De alguna manera el hombre sabe muy bien recrear el arte del dolor, evoca imágenes en su mente de forma tal que pueda lograr torturarse y consciente, o inconscientemente, logra hundir sus sentimientos en la más tormentosa agonía. Para los problemas con solución, para los problemas que no la tienen, el ser humano es artista de su propia condena, es el gran castigador y yugo para su propia felicidad.
Sin embargo hay algo que siempre enseña, el recuerdo, aunque el olvido es parte generativa del recuerdo, quien bien puede olvidar bien puede recordar para futuro. Vivir la fantasía del pasado se parece al castigo autodestructivo que recién nombramos. Es por eso que el recuerdo requiere de un nuevo sentido, el que no significa pasar recordando. El recuerdo enseña la capacidad de lo que uno puede hacer, disparando flechas hacia el futuro de su buena gracia. El azar tampoco es enemigo del recuerdo, sino más bien una suerte de recordatorio fundamental, el azar recuerda la desaparición del destino y la revivificación de la cadena de intenciones que es nuestra vida, no vivimos porque reconocemos nuestros actos como estatuas del pasado, sino porque recordamos la imágenes vividas de la alegría, única, de entre todas las pasiones humanas, tan fuertes como para combatir con la tristeza que agota las piernas y nos obliga a bajar los brazos.

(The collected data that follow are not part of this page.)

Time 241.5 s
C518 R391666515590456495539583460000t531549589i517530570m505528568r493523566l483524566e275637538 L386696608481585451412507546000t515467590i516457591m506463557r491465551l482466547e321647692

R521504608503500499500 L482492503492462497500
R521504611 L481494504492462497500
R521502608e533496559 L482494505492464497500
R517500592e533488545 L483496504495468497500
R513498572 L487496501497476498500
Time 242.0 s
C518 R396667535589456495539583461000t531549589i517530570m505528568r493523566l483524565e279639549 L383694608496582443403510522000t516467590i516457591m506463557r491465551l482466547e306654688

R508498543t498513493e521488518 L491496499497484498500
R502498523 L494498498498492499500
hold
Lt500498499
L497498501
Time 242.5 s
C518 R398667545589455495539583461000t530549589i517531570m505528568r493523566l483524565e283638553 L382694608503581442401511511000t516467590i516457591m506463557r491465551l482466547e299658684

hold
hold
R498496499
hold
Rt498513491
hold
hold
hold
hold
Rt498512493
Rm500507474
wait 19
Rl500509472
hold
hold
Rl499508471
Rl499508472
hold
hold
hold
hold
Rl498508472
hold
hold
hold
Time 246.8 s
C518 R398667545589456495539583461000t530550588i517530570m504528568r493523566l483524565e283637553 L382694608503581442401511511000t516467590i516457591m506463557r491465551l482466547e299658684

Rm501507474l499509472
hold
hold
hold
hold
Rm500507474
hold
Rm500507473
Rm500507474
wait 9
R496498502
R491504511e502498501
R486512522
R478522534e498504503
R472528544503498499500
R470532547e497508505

El recuerdo es el amigo de la alegría, es el continente de la nitidez de nuestros sentimientos, es la forma más extranjera del sentirse, es escucharse como quien escucha al otro, esa imagen siempre desfigurada del sí mismo se delinea por medio del recuerdo, que es aquello que debe decirnos quienes somos, para donde vamos y para donde queremos ir.
Por esto, el recuerdo es lo más bello que se puede resguardar, nuestros tesoros. Es lo que nos incita al ahora, al punto inefable de la desaparición de todo pasado: recuerdo el aire, el viento, la tarde, el sol, y todo cobra la imagen de un acontecimiento perfecto, fílmico relato de mi propia vida. Y una vez más pone el acento en el más obvio de los hechos, esos acontecimientos son míos, es lo más propio que tengo, y exigen que los siga asumiendo, exigen que siga sabiendo y responsabilizándome por mí propia autoría. En definitiva, el recuerdo es el mejor presentador de mi propia fábula, la mejor de las fábulas, mi vida, la historia mejor contada, o al menos la que mejor sé contar.